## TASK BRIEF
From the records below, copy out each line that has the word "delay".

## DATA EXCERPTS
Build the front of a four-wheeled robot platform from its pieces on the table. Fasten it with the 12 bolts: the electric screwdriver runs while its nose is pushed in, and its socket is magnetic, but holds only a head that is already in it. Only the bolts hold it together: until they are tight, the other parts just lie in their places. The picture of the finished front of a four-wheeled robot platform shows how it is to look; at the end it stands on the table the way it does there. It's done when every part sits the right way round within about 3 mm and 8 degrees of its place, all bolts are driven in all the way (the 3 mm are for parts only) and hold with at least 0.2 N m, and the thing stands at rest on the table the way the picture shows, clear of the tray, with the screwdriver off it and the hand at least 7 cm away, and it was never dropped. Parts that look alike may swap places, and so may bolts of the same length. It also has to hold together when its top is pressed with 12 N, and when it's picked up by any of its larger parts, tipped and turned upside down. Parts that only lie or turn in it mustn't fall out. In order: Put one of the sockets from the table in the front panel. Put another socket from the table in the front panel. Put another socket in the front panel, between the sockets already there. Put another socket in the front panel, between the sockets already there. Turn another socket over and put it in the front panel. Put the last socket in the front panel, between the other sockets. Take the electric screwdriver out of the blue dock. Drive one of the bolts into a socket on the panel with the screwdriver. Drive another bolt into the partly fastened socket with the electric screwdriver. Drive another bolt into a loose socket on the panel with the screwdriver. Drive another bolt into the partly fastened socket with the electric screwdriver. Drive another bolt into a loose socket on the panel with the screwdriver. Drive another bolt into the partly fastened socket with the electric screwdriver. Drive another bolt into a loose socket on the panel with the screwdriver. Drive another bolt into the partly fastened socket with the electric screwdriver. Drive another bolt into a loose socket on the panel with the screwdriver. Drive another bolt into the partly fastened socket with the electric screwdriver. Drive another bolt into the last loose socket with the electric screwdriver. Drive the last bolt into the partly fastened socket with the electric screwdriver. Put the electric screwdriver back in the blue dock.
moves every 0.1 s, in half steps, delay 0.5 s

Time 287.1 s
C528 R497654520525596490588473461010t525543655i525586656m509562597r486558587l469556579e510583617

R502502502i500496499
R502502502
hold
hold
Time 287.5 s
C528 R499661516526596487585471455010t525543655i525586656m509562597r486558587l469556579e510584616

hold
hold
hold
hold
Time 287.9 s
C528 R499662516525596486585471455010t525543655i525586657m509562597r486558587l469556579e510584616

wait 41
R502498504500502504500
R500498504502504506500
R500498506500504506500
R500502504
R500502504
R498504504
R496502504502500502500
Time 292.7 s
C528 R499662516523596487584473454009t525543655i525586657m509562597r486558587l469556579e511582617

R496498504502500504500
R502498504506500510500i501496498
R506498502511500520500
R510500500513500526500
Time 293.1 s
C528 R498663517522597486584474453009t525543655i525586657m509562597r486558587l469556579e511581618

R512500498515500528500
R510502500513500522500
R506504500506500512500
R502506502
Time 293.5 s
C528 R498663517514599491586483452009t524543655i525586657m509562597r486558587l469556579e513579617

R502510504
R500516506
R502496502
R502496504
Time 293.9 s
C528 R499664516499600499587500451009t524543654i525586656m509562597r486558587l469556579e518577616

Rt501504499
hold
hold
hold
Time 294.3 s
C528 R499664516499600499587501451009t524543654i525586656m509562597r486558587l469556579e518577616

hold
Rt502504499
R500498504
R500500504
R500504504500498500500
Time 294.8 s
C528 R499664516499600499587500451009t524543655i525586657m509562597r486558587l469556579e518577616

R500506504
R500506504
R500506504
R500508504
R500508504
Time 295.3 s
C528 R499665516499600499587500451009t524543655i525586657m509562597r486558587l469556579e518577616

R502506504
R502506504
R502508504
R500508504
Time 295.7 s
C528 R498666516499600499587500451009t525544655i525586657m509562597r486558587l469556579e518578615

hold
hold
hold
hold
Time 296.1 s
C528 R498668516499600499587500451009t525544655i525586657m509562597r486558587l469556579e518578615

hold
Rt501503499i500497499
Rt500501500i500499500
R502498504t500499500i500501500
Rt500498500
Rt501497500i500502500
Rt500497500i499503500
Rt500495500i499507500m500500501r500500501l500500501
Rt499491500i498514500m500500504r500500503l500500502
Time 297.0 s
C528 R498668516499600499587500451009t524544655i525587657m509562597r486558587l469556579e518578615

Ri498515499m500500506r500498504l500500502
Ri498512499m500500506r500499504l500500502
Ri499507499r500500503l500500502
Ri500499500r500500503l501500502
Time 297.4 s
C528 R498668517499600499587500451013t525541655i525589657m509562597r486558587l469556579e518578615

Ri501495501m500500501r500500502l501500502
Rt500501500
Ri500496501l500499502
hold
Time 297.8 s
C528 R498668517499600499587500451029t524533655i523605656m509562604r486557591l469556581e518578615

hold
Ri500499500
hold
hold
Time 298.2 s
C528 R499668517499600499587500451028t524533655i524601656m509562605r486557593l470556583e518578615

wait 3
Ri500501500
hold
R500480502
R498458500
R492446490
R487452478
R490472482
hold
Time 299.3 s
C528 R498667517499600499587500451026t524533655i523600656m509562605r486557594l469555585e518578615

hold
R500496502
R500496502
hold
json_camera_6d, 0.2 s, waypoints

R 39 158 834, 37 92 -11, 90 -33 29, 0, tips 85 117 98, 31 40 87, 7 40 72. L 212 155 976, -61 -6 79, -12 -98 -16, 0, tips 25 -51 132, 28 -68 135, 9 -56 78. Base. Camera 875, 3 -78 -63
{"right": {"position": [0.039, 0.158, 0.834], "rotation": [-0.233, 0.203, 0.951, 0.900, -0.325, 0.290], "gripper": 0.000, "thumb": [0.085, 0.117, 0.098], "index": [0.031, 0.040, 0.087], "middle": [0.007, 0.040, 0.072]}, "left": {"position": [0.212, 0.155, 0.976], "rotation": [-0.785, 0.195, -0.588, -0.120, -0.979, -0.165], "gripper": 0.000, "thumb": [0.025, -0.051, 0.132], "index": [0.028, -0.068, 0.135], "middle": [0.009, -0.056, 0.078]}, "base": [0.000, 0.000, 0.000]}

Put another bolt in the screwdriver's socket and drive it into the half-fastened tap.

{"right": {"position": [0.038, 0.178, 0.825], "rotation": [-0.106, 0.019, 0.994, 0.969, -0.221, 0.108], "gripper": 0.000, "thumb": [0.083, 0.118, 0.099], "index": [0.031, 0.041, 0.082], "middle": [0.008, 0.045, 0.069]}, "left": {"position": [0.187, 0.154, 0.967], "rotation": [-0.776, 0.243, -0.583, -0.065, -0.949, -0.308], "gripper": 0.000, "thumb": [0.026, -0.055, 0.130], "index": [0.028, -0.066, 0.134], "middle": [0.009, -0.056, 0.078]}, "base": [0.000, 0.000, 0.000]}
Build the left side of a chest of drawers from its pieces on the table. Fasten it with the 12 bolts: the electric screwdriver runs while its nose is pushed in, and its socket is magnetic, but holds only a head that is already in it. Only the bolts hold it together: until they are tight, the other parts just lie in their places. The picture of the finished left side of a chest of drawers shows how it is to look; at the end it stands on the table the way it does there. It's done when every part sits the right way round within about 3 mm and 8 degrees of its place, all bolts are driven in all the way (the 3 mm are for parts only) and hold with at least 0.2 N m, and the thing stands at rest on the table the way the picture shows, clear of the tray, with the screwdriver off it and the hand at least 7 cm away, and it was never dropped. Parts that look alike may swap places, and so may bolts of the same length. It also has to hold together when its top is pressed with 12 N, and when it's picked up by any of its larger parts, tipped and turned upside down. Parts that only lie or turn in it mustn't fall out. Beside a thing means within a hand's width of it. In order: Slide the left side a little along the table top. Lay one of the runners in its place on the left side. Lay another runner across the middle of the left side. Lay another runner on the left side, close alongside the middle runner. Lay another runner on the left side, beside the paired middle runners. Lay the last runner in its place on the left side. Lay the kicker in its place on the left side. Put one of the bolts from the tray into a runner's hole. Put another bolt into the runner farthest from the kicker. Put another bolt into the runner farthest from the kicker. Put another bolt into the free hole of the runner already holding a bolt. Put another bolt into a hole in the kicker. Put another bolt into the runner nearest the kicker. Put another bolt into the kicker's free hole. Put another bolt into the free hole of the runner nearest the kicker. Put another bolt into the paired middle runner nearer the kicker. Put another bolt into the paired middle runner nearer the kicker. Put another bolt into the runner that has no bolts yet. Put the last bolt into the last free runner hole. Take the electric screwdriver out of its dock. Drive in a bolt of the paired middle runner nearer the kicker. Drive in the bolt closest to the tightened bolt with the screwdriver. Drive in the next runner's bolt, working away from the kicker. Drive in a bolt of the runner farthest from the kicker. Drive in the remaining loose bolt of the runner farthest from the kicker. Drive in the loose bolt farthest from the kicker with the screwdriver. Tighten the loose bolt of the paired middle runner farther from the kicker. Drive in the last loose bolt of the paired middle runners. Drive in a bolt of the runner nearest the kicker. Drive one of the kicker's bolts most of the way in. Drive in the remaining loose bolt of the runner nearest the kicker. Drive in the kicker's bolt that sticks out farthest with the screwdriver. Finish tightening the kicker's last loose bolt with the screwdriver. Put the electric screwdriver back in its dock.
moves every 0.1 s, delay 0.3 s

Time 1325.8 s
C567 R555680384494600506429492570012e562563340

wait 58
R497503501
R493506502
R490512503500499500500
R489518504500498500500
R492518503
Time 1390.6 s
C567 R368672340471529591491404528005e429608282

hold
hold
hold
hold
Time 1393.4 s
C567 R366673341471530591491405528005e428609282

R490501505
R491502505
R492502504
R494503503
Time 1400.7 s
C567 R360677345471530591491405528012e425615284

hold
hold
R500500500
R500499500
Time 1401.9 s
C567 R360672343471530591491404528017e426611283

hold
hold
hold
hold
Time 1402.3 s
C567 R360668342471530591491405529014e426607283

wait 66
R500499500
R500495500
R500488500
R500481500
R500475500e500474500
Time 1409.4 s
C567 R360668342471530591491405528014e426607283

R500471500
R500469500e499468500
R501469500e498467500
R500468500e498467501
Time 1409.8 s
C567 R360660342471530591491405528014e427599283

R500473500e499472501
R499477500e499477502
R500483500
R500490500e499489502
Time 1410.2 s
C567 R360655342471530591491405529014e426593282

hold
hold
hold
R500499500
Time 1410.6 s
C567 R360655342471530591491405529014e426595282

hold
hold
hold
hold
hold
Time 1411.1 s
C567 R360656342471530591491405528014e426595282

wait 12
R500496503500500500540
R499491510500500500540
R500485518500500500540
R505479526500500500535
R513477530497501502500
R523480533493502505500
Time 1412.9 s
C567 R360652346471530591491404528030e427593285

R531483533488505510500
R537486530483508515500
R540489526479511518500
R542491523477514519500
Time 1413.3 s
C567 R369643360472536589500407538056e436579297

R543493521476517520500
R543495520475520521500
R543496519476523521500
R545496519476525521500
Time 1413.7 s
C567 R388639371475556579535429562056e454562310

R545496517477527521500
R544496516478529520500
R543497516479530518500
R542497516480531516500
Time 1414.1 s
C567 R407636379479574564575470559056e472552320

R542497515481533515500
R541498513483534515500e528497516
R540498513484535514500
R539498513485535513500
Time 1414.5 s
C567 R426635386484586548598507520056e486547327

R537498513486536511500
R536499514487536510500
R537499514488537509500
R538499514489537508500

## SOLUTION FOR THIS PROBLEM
moves every 0.1 s, in half steps, delay 0.5 s
moves every 0.1 s, delay 0.3 s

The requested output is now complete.